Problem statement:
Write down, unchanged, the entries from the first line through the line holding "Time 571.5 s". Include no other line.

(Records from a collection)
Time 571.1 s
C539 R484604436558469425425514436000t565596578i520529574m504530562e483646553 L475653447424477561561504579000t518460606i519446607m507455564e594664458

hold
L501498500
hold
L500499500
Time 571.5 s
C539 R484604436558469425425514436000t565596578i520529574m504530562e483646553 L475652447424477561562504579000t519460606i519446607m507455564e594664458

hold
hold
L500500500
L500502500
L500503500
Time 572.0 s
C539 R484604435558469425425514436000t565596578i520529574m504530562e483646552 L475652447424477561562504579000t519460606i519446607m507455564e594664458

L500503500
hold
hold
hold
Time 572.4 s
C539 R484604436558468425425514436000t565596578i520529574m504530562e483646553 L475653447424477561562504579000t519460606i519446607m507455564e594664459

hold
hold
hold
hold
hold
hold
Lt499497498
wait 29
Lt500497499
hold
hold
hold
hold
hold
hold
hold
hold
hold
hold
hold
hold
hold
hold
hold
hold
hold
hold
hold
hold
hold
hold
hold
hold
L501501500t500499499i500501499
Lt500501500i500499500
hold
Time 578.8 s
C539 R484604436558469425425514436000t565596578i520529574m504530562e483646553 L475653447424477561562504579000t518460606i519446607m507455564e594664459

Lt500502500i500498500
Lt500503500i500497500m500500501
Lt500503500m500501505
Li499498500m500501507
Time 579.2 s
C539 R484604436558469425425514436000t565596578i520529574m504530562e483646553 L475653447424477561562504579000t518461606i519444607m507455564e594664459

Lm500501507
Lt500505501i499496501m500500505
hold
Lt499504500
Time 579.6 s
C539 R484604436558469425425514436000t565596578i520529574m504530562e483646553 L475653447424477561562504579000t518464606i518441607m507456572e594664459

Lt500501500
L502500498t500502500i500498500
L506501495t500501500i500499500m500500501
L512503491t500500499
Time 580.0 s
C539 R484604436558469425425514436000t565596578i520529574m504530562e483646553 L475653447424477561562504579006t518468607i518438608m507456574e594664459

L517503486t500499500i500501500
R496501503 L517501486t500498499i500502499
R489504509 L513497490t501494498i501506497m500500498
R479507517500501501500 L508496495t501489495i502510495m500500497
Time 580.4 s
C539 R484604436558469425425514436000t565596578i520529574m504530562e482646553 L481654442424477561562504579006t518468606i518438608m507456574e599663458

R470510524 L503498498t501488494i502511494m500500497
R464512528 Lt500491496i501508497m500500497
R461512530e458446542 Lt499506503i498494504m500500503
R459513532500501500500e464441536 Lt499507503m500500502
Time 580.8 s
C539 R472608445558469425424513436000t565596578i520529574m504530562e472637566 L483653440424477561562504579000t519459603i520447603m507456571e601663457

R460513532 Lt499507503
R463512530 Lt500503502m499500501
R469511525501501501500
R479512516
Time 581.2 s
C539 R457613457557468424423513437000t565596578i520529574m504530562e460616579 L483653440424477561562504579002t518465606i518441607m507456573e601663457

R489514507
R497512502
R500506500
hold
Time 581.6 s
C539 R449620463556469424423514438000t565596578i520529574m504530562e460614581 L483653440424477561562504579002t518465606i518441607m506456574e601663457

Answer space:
Time 571.1 s
C539 R484604436558469425425514436000t565596578i520529574m504530562e483646553 L475653447424477561561504579000t518460606i519446607m507455564e594664458

hold
L501498500
hold
L500499500
Time 571.5 s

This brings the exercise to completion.